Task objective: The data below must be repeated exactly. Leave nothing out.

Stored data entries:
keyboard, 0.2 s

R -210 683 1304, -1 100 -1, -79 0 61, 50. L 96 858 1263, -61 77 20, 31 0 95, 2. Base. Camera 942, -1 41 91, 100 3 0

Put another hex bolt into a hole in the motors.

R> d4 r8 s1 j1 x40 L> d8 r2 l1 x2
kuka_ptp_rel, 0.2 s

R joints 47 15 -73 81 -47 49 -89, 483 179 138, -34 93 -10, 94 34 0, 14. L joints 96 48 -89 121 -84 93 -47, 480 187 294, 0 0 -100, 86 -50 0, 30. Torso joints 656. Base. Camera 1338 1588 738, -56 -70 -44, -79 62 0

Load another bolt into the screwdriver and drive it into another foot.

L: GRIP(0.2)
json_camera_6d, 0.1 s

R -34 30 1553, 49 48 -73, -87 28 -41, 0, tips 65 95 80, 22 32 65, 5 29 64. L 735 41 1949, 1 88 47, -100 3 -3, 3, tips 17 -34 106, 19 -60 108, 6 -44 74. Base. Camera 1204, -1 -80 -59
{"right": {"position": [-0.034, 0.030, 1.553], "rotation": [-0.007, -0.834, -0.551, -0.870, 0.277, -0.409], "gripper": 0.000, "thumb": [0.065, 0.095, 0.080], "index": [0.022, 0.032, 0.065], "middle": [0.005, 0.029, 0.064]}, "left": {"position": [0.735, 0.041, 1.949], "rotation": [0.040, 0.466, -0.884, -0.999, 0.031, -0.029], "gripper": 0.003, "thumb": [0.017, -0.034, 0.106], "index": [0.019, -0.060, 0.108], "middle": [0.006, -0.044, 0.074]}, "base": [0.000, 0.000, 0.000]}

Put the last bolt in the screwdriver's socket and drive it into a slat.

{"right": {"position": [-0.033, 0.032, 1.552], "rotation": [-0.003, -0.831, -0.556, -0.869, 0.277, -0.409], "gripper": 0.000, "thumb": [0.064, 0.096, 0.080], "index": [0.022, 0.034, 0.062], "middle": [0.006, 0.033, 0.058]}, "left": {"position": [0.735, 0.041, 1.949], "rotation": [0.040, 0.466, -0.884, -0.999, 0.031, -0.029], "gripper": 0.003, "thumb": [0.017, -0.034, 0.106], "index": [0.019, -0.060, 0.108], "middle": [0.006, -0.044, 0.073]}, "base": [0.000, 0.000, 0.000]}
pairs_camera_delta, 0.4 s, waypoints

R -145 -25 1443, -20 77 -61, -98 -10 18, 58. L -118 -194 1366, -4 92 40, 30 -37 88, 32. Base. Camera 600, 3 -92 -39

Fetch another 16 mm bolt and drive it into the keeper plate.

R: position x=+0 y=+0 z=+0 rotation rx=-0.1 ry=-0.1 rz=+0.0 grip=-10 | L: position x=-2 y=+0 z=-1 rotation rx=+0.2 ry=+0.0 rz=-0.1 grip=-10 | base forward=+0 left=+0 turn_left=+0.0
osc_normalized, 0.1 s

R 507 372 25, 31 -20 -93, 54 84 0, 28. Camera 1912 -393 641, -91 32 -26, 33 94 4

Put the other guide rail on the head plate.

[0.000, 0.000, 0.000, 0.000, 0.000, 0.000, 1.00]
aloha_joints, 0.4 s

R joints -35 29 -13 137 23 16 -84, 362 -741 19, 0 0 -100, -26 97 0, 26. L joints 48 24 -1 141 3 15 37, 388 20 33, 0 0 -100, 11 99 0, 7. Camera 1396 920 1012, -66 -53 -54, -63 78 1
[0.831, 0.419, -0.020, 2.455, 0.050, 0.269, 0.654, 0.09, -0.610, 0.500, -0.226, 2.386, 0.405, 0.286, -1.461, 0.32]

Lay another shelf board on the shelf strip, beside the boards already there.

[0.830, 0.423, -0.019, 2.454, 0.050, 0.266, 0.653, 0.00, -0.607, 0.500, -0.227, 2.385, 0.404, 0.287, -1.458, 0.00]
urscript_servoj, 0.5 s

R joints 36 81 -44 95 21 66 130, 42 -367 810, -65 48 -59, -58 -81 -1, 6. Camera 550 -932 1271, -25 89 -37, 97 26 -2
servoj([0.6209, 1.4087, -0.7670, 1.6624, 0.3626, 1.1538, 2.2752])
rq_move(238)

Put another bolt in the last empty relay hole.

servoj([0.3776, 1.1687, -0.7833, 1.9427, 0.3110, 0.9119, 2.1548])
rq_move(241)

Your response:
keyboard, 0.2 s

R -210 683 1304, -1 100 -1, -79 0 61, 50. L 96 858 1263, -61 77 20, 31 0 95, 2. Base. Camera 942, -1 41 91, 100 3 0

Put another hex bolt into a hole in the motors.

R> d4 r8 s1 j1 x40 L> d8 r2 l1 x2
kuka_ptp_rel, 0.2 s

R joints 47 15 -73 81 -47 49 -89, 483 179 138, -34 93 -10, 94 34 0, 14. L joints 96 48 -89 121 -84 93 -47, 480 187 294, 0 0 -100, 86 -50 0, 30. Torso joints 656. Base. Camera 1338 1588 738, -56 -70 -44, -79 62 0

Load another bolt into the screwdriver and drive it into another foot.

L: GRIP(0.2)
json_camera_6d, 0.1 s

R -34 30 1553, 49 48 -73, -87 28 -41, 0, tips 65 95 80, 22 32 65, 5 29 64. L 735 41 1949, 1 88 47, -100 3 -3, 3, tips 17 -34 106, 19 -60 108, 6 -44 74. Base. Camera 1204, -1 -80 -59
{"right": {"position": [-0.034, 0.030, 1.553], "rotation": [-0.007, -0.834, -0.551, -0.870, 0.277, -0.409], "gripper": 0.000, "thumb": [0.065, 0.095, 0.080], "index": [0.022, 0.032, 0.065], "middle": [0.005, 0.029, 0.064]}, "left": {"position": [0.735, 0.041, 1.949], "rotation": [0.040, 0.466, -0.884, -0.999, 0.031, -0.029], "gripper": 0.003, "thumb": [0.017, -0.034, 0.106], "index": [0.019, -0.060, 0.108], "middle": [0.006, -0.044, 0.074]}, "base": [0.000, 0.000, 0.000]}

Put the last bolt in the screwdriver's socket and drive it into a slat.

{"right": {"position": [-0.033, 0.032, 1.552], "rotation": [-0.003, -0.831, -0.556, -0.869, 0.277, -0.409], "gripper": 0.000, "thumb": [0.064, 0.096, 0.080], "index": [0.022, 0.034, 0.062], "middle": [0.006, 0.033, 0.058]}, "left": {"position": [0.735, 0.041, 1.949], "rotation": [0.040, 0.466, -0.884, -0.999, 0.031, -0.029], "gripper": 0.003, "thumb": [0.017, -0.034, 0.106], "index": [0.019, -0.060, 0.108], "middle": [0.006, -0.044, 0.073]}, "base": [0.000, 0.000, 0.000]}
pairs_camera_delta, 0.4 s, waypoints

R -145 -25 1443, -20 77 -61, -98 -10 18, 58. L -118 -194 1366, -4 92 40, 30 -37 88, 32. Base. Camera 600, 3 -92 -39

Fetch another 16 mm bolt and drive it into the keeper plate.

R: position x=+0 y=+0 z=+0 rotation rx=-0.1 ry=-0.1 rz=+0.0 grip=-10 | L: position x=-2 y=+0 z=-1 rotation rx=+0.2 ry=+0.0 rz=-0.1 grip=-10 | base forward=+0 left=+0 turn_left=+0.0
osc_normalized, 0.1 s

R 507 372 25, 31 -20 -93, 54 84 0, 28. Camera 1912 -393 641, -91 32 -26, 33 94 4

Put the other guide rail on the head plate.

[0.000, 0.000, 0.000, 0.000, 0.000, 0.000, 1.00]
aloha_joints, 0.4 s

R joints -35 29 -13 137 23 16 -84, 362 -741 19, 0 0 -100, -26 97 0, 26. L joints 48 24 -1 141 3 15 37, 388 20 33, 0 0 -100, 11 99 0, 7. Camera 1396 920 1012, -66 -53 -54, -63 78 1
[0.831, 0.419, -0.020, 2.455, 0.050, 0.269, 0.654, 0.09, -0.610, 0.500, -0.226, 2.386, 0.405, 0.286, -1.461, 0.32]

Lay another shelf board on the shelf strip, beside the boards already there.

[0.830, 0.423, -0.019, 2.454, 0.050, 0.266, 0.653, 0.00, -0.607, 0.500, -0.227, 2.385, 0.404, 0.287, -1.458, 0.00]
urscript_servoj, 0.5 s

R joints 36 81 -44 95 21 66 130, 42 -367 810, -65 48 -59, -58 -81 -1, 6. Camera 550 -932 1271, -25 89 -37, 97 26 -2
servoj([0.6209, 1.4087, -0.7670, 1.6624, 0.3626, 1.1538, 2.2752])
rq_move(238)

Put another bolt in the last empty relay hole.

servoj([0.3776, 1.1687, -0.7833, 1.9427, 0.3110, 0.9119, 2.1548])
rq_move(241)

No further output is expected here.